Das Zentrum in den rechteckigen Grundmauern dominiert ein fast ellipsenförmiger Schacht aus Sichtbeton, der mit Treppe und Aufzug die Stockwerke miteinander verbindet. Das raue Material fühlt sich überraschend warm an. "Wir wollten die Heizung, die normalerweise im Fußboden liegt, in die Wand bringen", erklärt Bauherr Wolfgang Hübner. "Diese Betonwand ist unser Energiespeicher. Wir haben ein 40 Meter tiefes Loch in die Erde gebohrt, über das wir dem Erdreich Wärme entziehen. Über eine Wärmepumpe wird diese noch erhöht und über den Betonschacht in den Turm geleitet." So erhalten sie eine Vorlauftemperatur von 28 Grad, was ausreicht, den ganzen Gebäudekomplex auf eine Temperatur von durchgehend zwanzig Grad zu erwärmen.

Diese Wandheizung war ein Experiment - es ist geglückt. Überhaupt haben sich die beiden Eigentümer in der siebenjährigen Bauzeit auf manches Neuland begeben: Um Geld bei den Bauarbeiten zu sparen, machte Wolfgang Hübner beispielsweise einen Kranführerschein. Dann ersteigerte er einen Kran im Internet und konnte den Schacht eigenhändig einbauen. "Wenn meine Freundin sagt, sie will einen Turm – na, dann bau' ich ihr eben einen Turm", sagt Wolfgang Hübner.

Keine geschlossenen Räume

Der Beton-Kern bildet das Herzstück des Turms.

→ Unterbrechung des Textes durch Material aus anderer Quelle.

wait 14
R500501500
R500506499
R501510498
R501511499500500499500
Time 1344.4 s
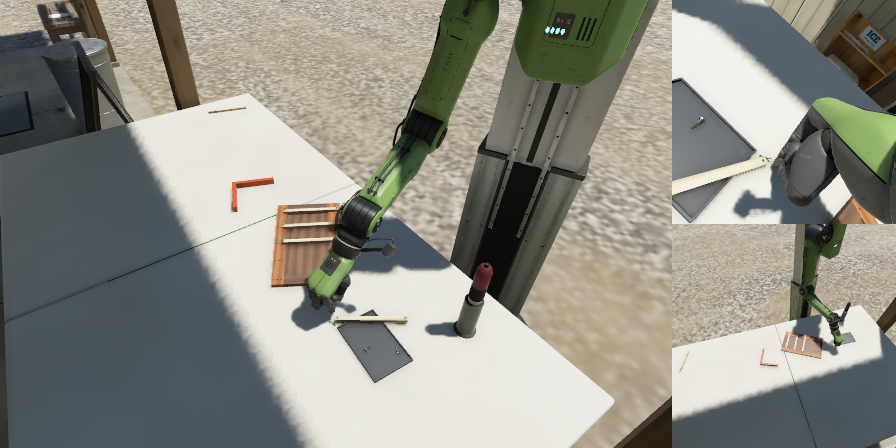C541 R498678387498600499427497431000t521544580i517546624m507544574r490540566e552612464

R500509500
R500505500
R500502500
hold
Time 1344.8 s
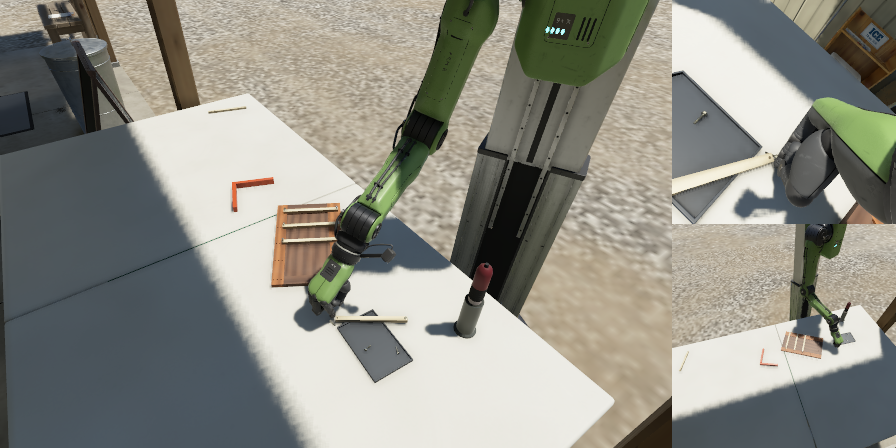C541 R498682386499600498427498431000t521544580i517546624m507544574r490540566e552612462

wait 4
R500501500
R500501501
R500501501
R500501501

Er teilt den Grundriss in zwei unterschiedliche Räume auf, ohne die Außenwände zu berühren. "Die Grundidee des Entwurfs war, offenen Räume zu schaffen", sagt Johannes van Linn, van den Valentyn Architektur. "Dazu haben wir den Kern frei in den Grundriss eingestellt und eine Zonierung der Räume erhalten, ohne dass wir mit irgendwelchen Wänden an die vorhandenen Mauern anschließen." Man kann in jeder Etage im Kreis um den Betonschacht von einem Raum in den anderen treten, ohne dass Mauern oder Türen den Weg versperren. "Dadurch lässt sich an jeder Stelle wieder der Grundriss spüren", so Johannes van Linn. Die rechteckigen Außenmauern schaffen klare und gerade Linien. Der runde Kern bildet dazu einen weichen Kontrast und fügt sich wie selbstverständlich in die Räume ein.

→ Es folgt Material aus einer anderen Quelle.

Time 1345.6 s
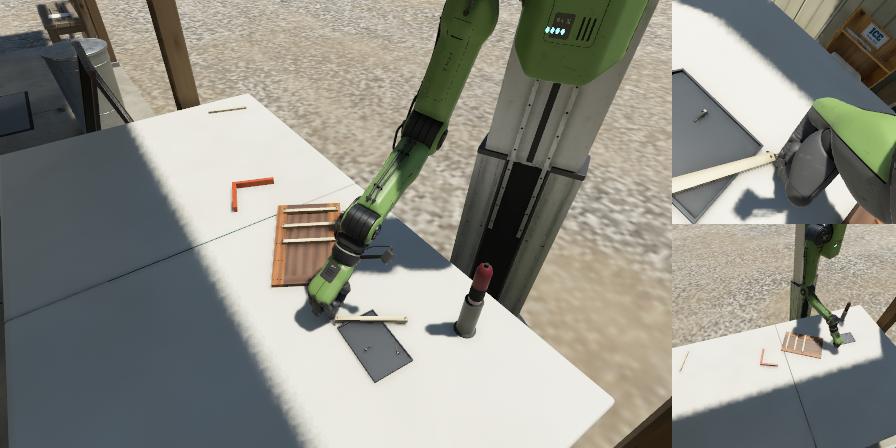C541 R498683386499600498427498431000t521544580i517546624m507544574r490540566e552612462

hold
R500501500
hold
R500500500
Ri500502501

Erscheint der Turm von außen durch seine Farbgebung und die kleinen Fenster relativ dunkel, wird man im Inneren von der Helle der Räumlichkeiten überrascht. Der Architekt und die Bauherren entschieden sich gegen den Einbau von großen Panorama-Fenstern, stattdessen gibt es viele relative kleine Fenster. "Wir bekommen Licht aus allen Himmelsrichtungen", sagt Johannes van Linn, "dadurch ist es zu jeder Tageszeit sehr hell." Ein weiterer willkommener Effekt sei, dass man die nähere Umgebung des Turms, ein Teilgewerbegebiet mit Werkstätten, aus dem Blickfeld ausblende. "Durch die kleinen Fenster schauen wir direkt in den Himmel, das ist sehr sympathisch", findet der Architekt. Will man dennoch einmal den Panoramablick auf Neuss genießen, kann man dies aber von der Dachterrasse aus tun.